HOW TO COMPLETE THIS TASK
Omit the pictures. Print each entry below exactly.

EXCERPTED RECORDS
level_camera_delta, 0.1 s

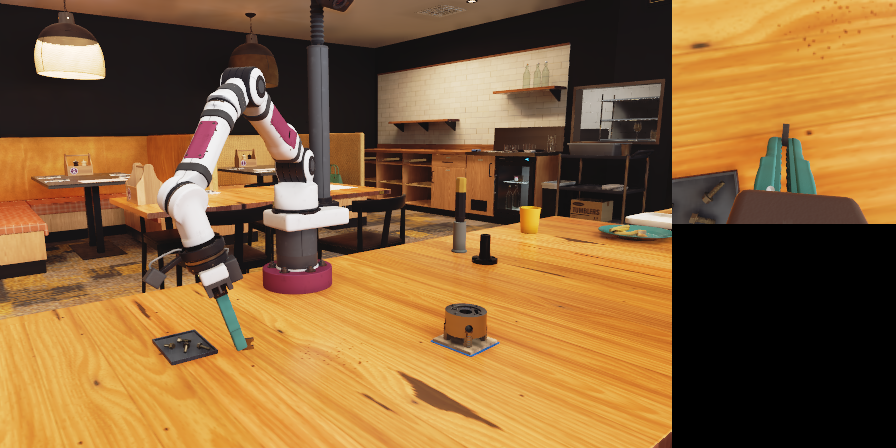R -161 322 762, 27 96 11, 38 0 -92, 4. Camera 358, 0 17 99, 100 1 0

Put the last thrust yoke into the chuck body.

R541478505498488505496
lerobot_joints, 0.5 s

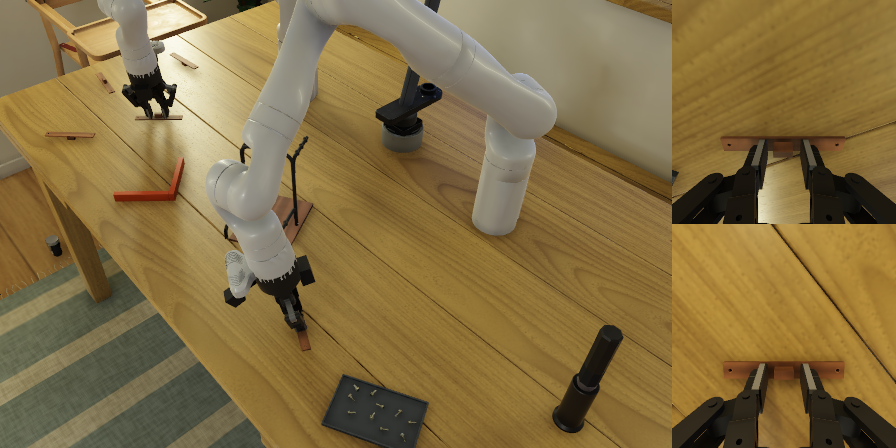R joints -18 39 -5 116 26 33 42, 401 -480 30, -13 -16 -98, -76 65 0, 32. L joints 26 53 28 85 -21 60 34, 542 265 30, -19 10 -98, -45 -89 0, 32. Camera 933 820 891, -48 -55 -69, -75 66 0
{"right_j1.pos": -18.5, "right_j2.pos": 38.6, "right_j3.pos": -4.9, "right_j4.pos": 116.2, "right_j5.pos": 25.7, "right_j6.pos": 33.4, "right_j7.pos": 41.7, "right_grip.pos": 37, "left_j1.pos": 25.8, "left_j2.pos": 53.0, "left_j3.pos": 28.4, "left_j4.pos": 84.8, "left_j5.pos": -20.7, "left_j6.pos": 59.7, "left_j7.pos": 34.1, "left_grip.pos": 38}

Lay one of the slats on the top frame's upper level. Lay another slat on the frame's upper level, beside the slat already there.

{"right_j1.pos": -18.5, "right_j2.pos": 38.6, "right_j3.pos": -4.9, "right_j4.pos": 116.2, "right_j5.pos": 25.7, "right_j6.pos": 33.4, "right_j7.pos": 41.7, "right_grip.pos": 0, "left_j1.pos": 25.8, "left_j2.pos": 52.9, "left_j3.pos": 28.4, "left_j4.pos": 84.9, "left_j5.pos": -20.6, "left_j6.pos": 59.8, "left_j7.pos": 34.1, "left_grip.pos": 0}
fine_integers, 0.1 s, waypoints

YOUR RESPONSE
level_camera_delta, 0.1 s

R -161 322 762, 27 96 11, 38 0 -92, 4. Camera 358, 0 17 99, 100 1 0

Put the last thrust yoke into the chuck body.

R541478505498488505496
lerobot_joints, 0.5 s

R joints -18 39 -5 116 26 33 42, 401 -480 30, -13 -16 -98, -76 65 0, 32. L joints 26 53 28 85 -21 60 34, 542 265 30, -19 10 -98, -45 -89 0, 32. Camera 933 820 891, -48 -55 -69, -75 66 0
{"right_j1.pos": -18.5, "right_j2.pos": 38.6, "right_j3.pos": -4.9, "right_j4.pos": 116.2, "right_j5.pos": 25.7, "right_j6.pos": 33.4, "right_j7.pos": 41.7, "right_grip.pos": 37, "left_j1.pos": 25.8, "left_j2.pos": 53.0, "left_j3.pos": 28.4, "left_j4.pos": 84.8, "left_j5.pos": -20.7, "left_j6.pos": 59.7, "left_j7.pos": 34.1, "left_grip.pos": 38}

Lay one of the slats on the top frame's upper level. Lay another slat on the frame's upper level, beside the slat already there.

{"right_j1.pos": -18.5, "right_j2.pos": 38.6, "right_j3.pos": -4.9, "right_j4.pos": 116.2, "right_j5.pos": 25.7, "right_j6.pos": 33.4, "right_j7.pos": 41.7, "right_grip.pos": 0, "left_j1.pos": 25.8, "left_j2.pos": 52.9, "left_j3.pos": 28.4, "left_j4.pos": 84.9, "left_j5.pos": -20.6, "left_j6.pos": 59.8, "left_j7.pos": 34.1, "left_grip.pos": 0}
fine_integers, 0.1 s, waypoints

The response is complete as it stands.